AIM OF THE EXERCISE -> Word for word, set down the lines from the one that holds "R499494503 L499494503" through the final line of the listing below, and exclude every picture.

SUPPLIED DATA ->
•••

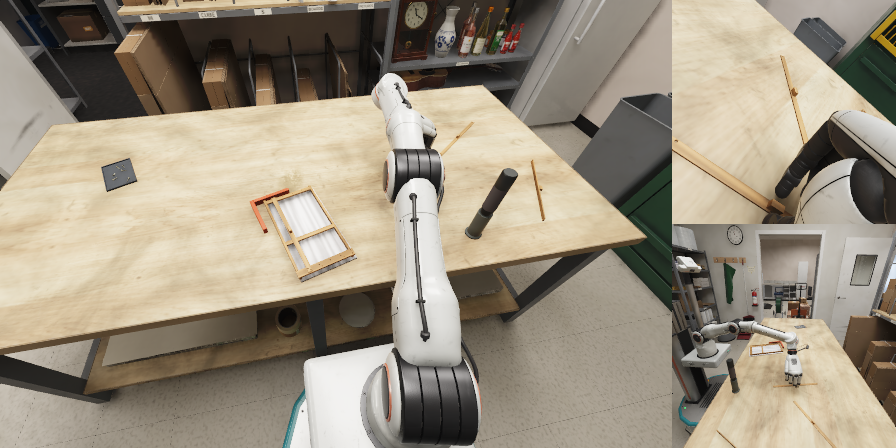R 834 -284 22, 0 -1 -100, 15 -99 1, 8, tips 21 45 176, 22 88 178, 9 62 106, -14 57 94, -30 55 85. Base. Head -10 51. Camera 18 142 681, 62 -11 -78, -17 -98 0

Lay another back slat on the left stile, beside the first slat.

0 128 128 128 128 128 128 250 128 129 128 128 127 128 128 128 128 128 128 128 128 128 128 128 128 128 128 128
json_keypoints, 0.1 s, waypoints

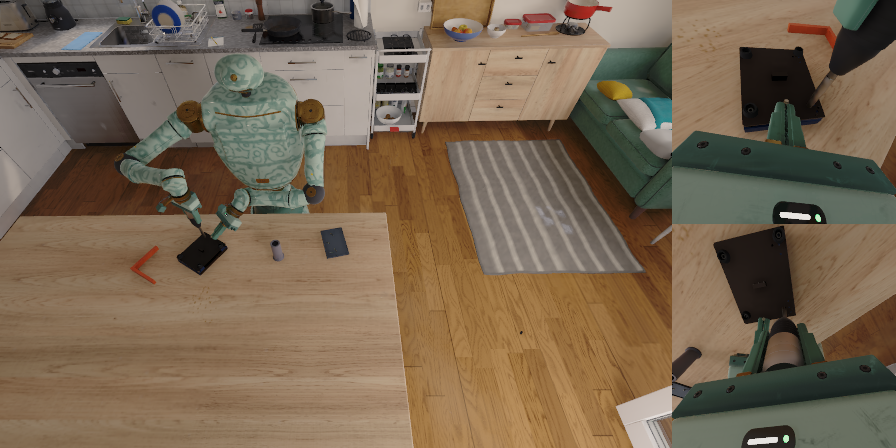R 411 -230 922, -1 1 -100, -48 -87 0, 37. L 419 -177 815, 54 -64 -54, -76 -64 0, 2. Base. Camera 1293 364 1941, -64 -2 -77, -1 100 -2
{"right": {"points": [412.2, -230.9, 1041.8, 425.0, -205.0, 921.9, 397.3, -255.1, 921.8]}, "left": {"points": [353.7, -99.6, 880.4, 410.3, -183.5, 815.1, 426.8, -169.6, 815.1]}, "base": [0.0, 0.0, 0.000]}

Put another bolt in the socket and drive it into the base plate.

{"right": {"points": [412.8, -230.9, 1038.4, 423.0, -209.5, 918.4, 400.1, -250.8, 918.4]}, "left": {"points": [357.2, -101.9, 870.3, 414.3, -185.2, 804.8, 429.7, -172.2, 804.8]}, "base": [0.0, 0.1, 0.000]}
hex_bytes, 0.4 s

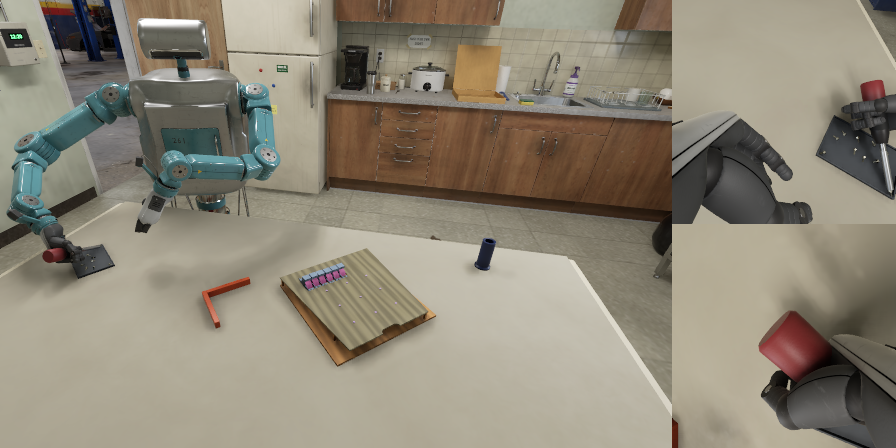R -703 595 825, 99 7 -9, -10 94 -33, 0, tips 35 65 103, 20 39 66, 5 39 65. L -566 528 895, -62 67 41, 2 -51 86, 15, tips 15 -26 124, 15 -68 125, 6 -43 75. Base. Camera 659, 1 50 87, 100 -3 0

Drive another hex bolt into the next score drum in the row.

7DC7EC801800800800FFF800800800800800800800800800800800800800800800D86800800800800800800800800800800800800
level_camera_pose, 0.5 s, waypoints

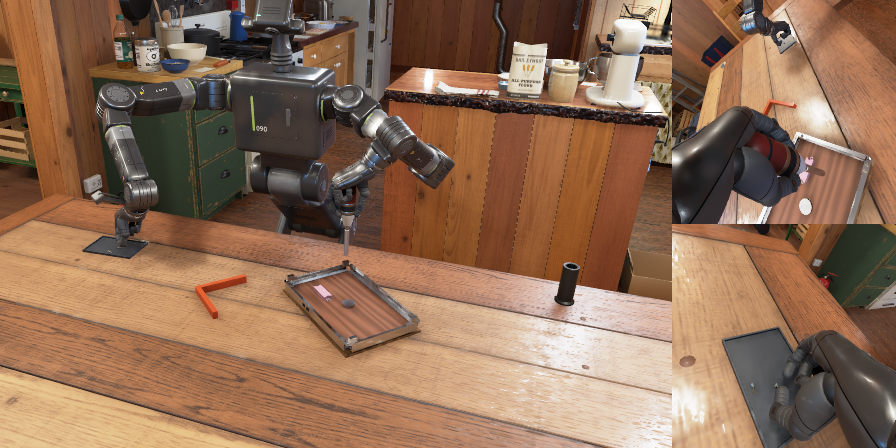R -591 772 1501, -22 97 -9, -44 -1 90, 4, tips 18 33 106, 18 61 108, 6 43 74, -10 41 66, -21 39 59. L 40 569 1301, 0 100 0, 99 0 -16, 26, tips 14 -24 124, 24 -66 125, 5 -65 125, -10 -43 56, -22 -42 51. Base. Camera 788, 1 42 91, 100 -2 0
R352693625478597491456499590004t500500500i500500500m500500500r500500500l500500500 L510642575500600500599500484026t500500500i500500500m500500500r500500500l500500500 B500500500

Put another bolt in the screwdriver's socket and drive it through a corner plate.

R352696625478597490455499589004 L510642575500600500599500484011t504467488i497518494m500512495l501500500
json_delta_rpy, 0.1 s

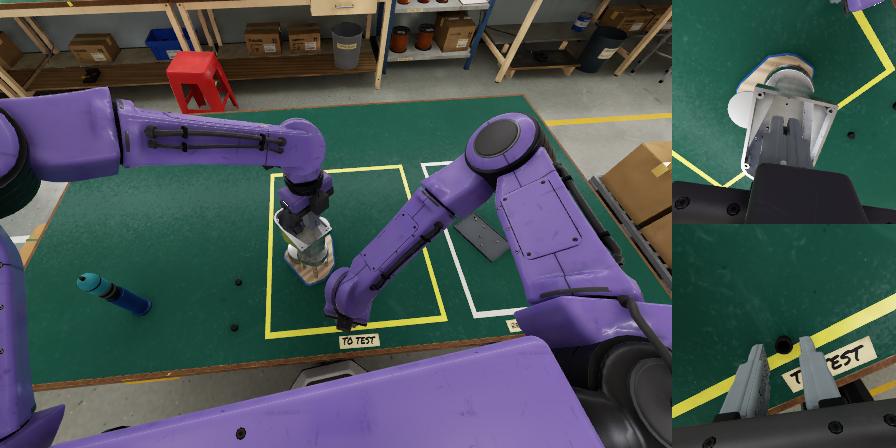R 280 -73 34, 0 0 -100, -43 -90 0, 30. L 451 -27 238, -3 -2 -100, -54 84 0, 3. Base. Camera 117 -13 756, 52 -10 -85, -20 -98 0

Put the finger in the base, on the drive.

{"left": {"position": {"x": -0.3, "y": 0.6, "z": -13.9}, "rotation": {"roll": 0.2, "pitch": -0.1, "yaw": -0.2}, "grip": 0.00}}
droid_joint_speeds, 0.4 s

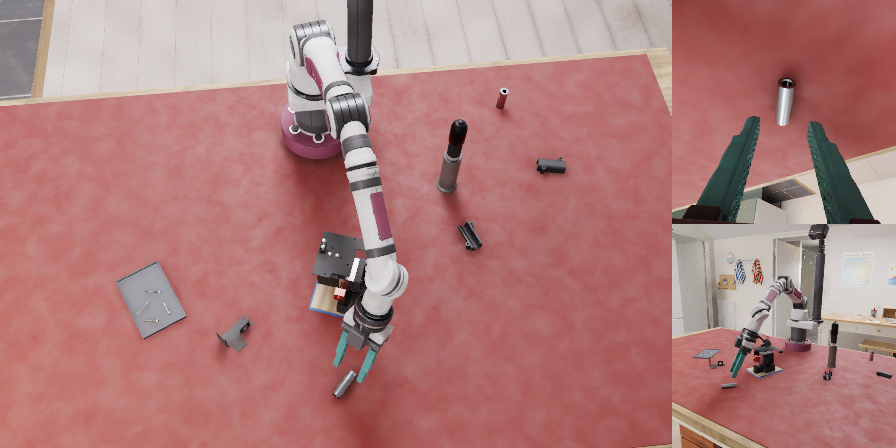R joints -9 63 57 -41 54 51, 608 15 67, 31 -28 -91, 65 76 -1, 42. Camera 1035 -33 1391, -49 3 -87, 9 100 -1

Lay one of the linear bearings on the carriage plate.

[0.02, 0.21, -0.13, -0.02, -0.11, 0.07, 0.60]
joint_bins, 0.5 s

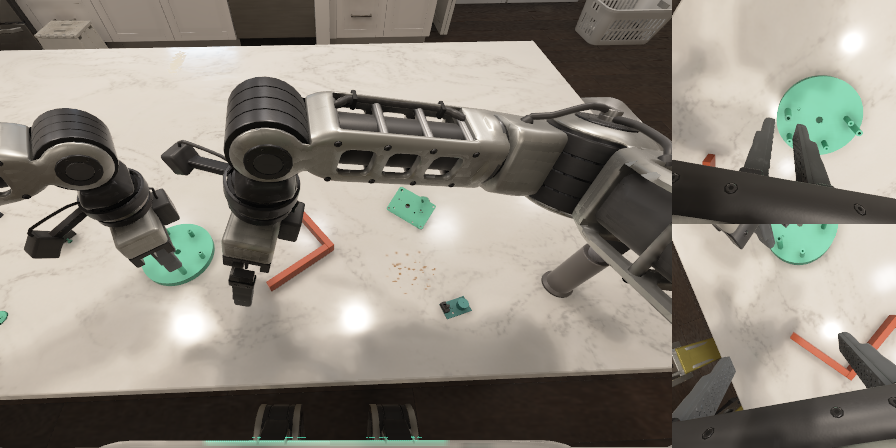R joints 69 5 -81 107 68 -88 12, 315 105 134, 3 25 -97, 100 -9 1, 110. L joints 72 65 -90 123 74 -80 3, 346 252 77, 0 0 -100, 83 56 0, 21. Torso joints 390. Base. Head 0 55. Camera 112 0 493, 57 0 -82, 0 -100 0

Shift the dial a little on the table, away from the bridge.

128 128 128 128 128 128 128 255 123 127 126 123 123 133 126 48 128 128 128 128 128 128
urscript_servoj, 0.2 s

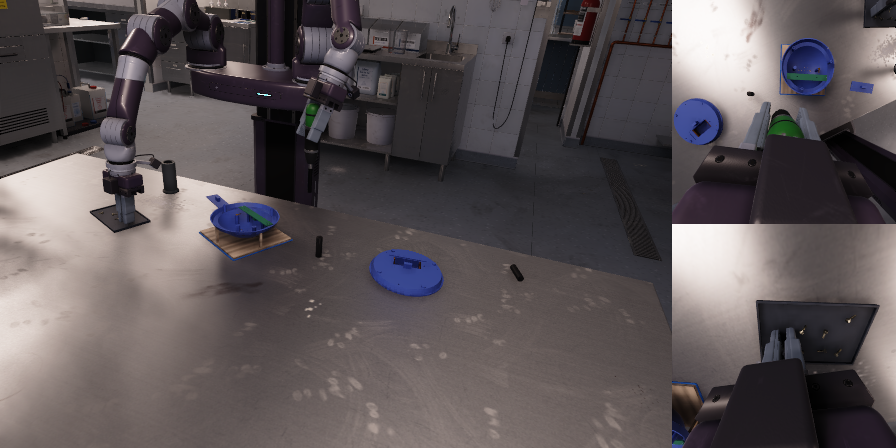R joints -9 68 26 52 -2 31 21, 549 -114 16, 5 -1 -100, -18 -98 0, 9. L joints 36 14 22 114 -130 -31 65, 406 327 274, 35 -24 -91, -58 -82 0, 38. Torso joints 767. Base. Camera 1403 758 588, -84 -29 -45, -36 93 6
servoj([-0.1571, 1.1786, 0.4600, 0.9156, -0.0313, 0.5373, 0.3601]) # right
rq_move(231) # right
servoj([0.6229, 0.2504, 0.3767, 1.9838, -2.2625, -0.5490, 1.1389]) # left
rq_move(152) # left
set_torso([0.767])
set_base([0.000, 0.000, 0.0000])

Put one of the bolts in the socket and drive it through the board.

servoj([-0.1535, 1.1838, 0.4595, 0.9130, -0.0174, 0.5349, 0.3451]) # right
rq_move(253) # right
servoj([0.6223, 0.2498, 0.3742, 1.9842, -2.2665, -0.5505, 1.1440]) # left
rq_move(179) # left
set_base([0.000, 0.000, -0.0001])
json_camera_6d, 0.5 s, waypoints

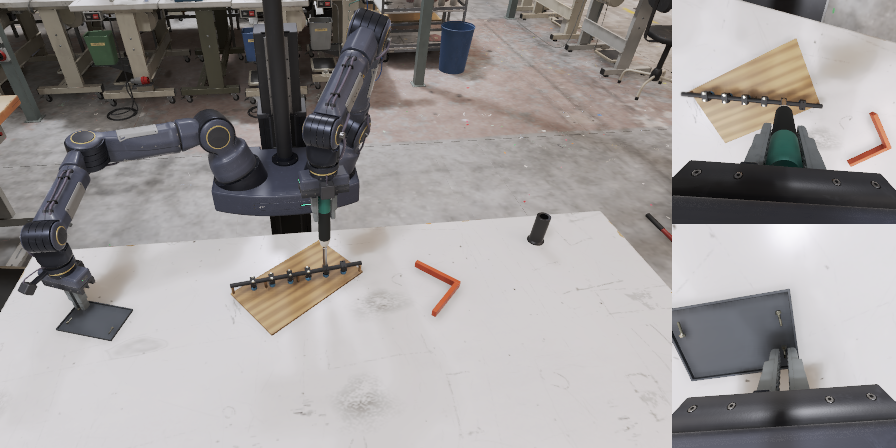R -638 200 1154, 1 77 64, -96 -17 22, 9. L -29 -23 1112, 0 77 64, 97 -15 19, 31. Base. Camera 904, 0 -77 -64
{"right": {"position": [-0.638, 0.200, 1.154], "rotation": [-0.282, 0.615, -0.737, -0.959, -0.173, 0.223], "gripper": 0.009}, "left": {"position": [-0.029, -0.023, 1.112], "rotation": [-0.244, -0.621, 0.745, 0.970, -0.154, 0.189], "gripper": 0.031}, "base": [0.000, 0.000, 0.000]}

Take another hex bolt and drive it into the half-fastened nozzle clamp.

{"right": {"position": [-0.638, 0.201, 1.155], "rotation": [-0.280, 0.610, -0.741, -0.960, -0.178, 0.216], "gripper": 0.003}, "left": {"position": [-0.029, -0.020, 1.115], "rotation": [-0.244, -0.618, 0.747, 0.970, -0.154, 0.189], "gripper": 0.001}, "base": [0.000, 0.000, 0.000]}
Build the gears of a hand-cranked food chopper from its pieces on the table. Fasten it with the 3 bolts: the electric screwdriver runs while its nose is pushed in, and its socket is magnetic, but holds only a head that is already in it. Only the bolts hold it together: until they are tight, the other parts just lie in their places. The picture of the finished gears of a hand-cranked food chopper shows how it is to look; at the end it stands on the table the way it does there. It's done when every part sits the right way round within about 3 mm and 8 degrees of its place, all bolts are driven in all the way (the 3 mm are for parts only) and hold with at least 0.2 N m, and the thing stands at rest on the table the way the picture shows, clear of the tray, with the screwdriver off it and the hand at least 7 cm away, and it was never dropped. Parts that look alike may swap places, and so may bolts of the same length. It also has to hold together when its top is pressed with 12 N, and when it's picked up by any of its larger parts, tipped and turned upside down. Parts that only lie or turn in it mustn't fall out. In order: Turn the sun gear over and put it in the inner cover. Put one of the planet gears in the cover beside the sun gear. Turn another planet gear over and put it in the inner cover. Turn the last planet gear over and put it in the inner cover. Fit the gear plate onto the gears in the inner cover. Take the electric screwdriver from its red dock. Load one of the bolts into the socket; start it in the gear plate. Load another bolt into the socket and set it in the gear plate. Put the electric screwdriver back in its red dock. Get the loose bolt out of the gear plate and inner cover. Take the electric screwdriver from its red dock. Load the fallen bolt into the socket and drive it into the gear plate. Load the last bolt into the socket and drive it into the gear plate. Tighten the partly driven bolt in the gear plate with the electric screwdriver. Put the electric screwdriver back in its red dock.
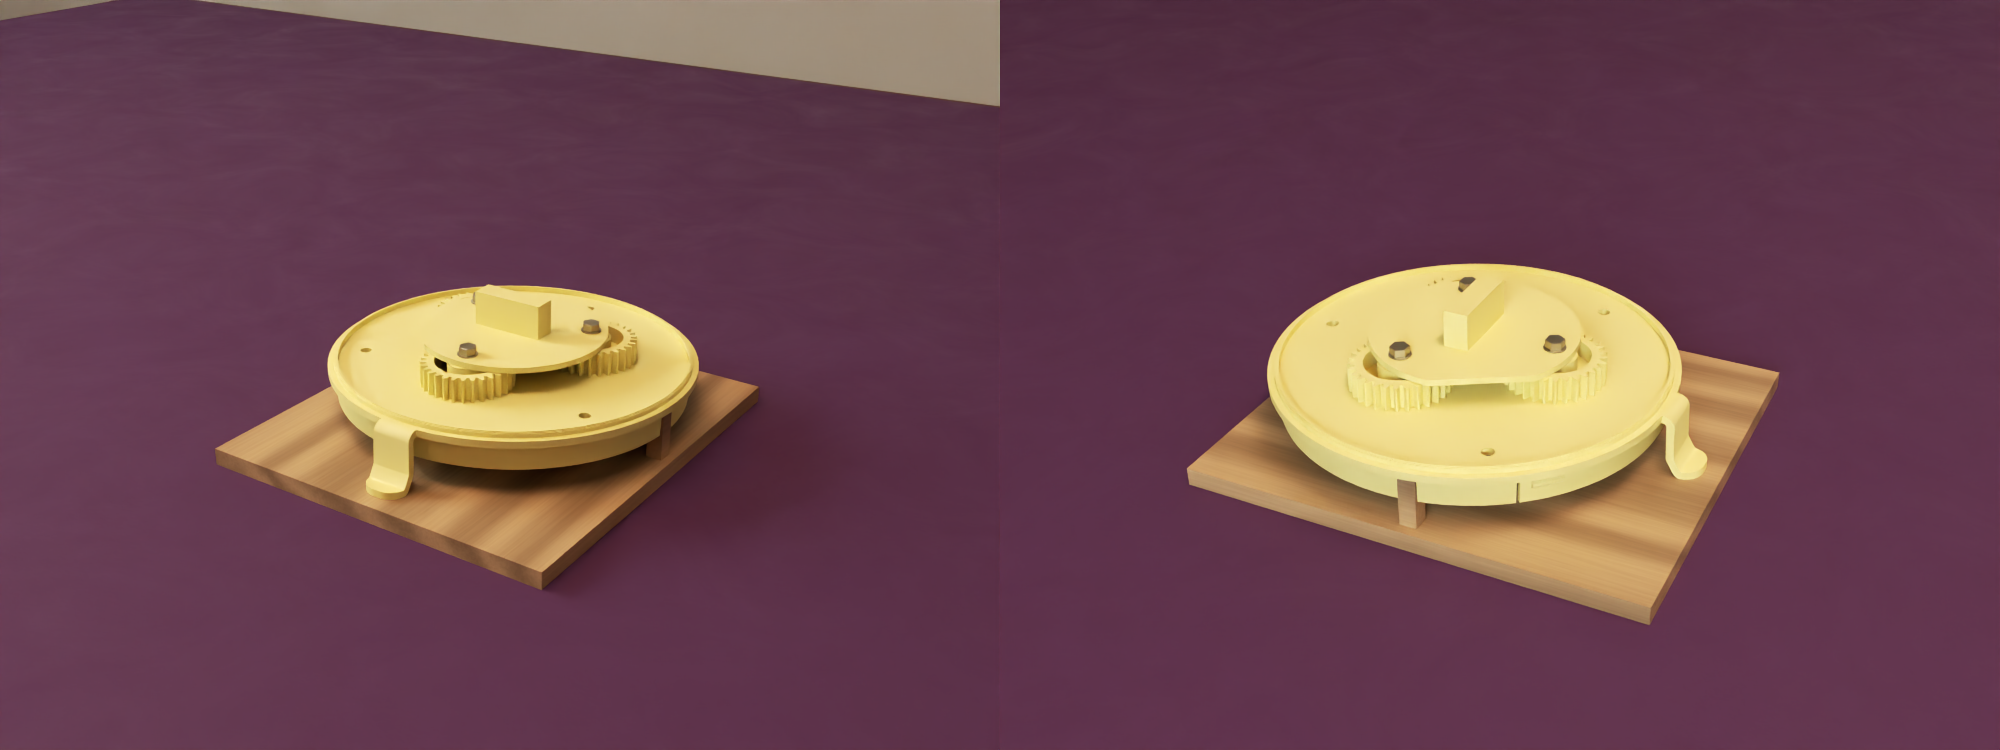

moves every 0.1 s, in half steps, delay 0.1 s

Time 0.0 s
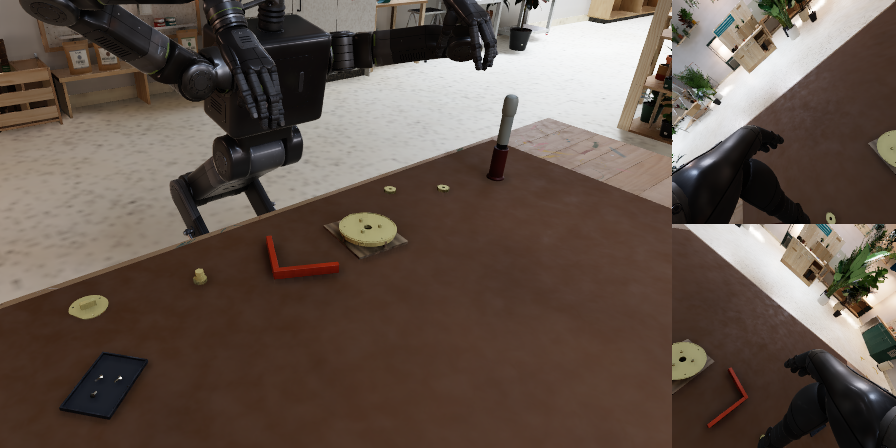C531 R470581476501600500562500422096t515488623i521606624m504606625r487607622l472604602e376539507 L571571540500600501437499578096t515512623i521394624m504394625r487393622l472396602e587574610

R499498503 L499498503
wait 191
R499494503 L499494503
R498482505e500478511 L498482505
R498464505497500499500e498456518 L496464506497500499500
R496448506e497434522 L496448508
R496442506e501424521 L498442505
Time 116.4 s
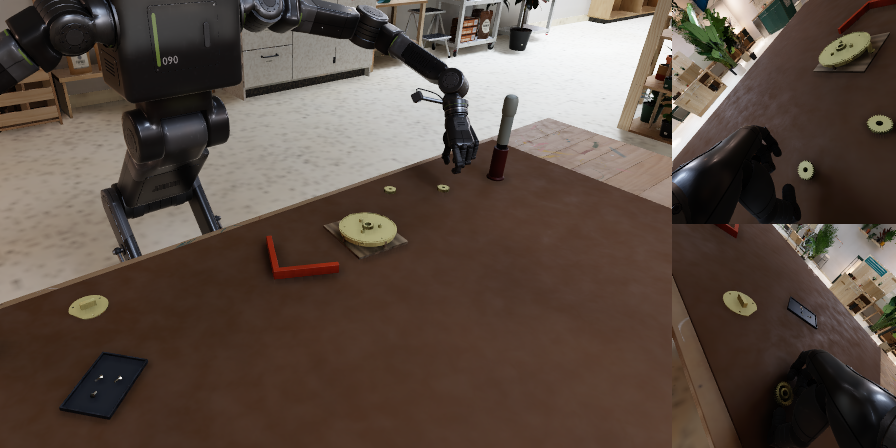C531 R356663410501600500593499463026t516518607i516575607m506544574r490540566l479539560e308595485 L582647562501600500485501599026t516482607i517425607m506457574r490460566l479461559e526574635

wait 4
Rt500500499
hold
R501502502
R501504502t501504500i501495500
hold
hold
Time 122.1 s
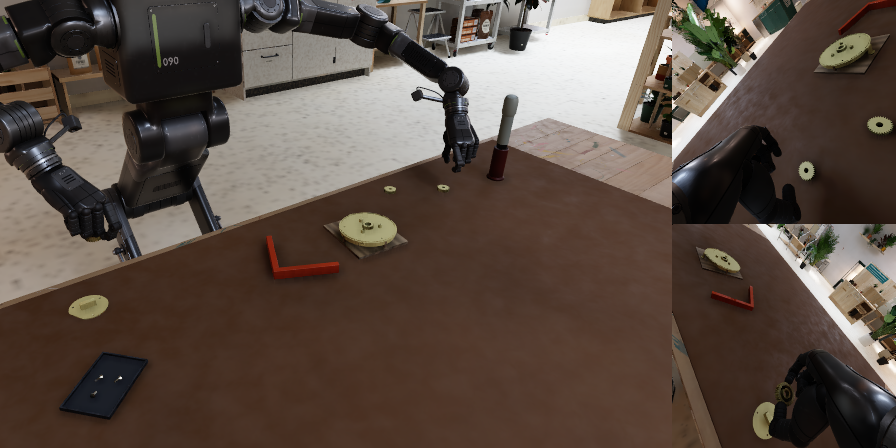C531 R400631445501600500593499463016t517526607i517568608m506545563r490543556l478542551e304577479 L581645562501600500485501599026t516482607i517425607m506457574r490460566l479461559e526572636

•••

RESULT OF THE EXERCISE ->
R499494503 L499494503
R498482505e500478511 L498482505
R498464505497500499500e498456518 L496464506497500499500
R496448506e497434522 L496448508
R496442506e501424521 L498442505
Time 116.4 s
C531 R356663410501600500593499463026t516518607i516575607m506544574r490540566l479539560e308595485 L582647562501600500485501599026t516482607i517425607m506457574r490460566l479461559e526574635

wait 4
Rt500500499
hold
R501502502
R501504502t501504500i501495500
hold
hold
Time 122.1 s
C531 R400631445501600500593499463016t517526607i517568608m506545563r490543556l478542551e304577479 L581645562501600500485501599026t516482607i517425607m506457574r490460566l479461559e526572636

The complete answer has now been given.